The three hidden costs in your supplier contracts
You negotiated a good deal. The price was right, the terms reasonable. But 18 months later you're paying significantly more than you expected. What happened?
1. Index clauses that tick away silently
Most supplier contracts contain an index clause that allows annual price increases based on CPI or other indexation. In itself it's reasonable — but when inflation is high, these clauses can result in 5–10% price increases per year without you actively approving it.
What you can do: Identify all contracts with index clauses and evaluate whether the actual price increase is reasonable. In many cases, you can negotiate a cap or an alternative indexation model.
2. Automatic surcharges
Setup fees, licence fees for additional users, support packages and integration fees. These often appear as separate line items on invoices — items that are not always clearly regulated in the main contract.
What you can do: Match every invoiced item against the contract. If an item lacks contractual support, you have the right to dispute it.
3. Volume discounts that are never activated
You negotiated a volume discount at a certain threshold. But no one follows up on whether the threshold has been reached. The result: you pay full price even though you have qualified for a discount.
What you can do: Connect your contract data to actual purchasing volume and flag when discount thresholds are passed.

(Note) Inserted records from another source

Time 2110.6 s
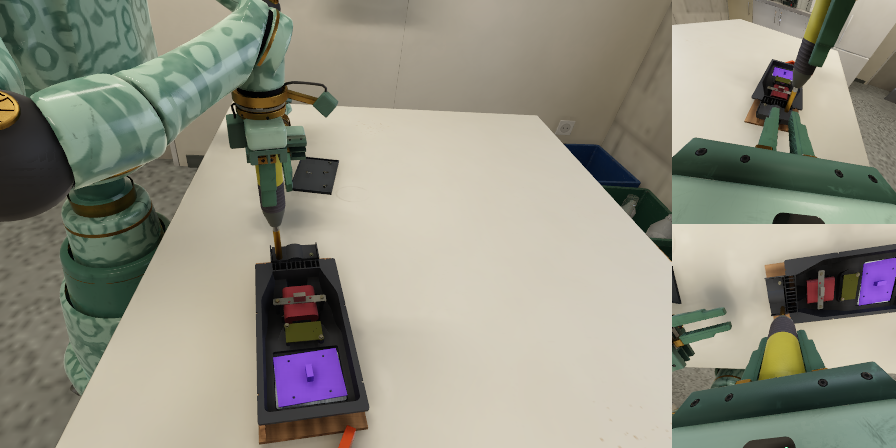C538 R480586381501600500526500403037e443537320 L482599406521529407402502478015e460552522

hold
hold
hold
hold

"We had volume discounts in three contracts that had never been activated. It amounted to almost SEK 150,000 per year that we were entitled to but never received."
Summary
These three hidden costs — index clauses, surcharges and unrealised discounts — occur in most supplier portfolios. By systematically reviewing your contracts and matching them against actual invoices, you can identify savings of 5–15% of your total procurement costs.